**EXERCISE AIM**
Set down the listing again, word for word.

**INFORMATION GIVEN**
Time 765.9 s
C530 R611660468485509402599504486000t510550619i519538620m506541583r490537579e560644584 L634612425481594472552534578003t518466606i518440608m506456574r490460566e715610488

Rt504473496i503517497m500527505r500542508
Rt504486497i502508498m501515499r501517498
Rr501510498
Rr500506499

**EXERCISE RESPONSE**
Time 765.9 s
C530 R611660468485509402599504486000t510550619i519538620m506541583r490537579e560644584 L634612425481594472552534578003t518466606i518440608m506456574r490460566e715610488

Rt504473496i503517497m500527505r500542508
Rt504486497i502508498m501515499r501517498
Rr501510498
Rr500506499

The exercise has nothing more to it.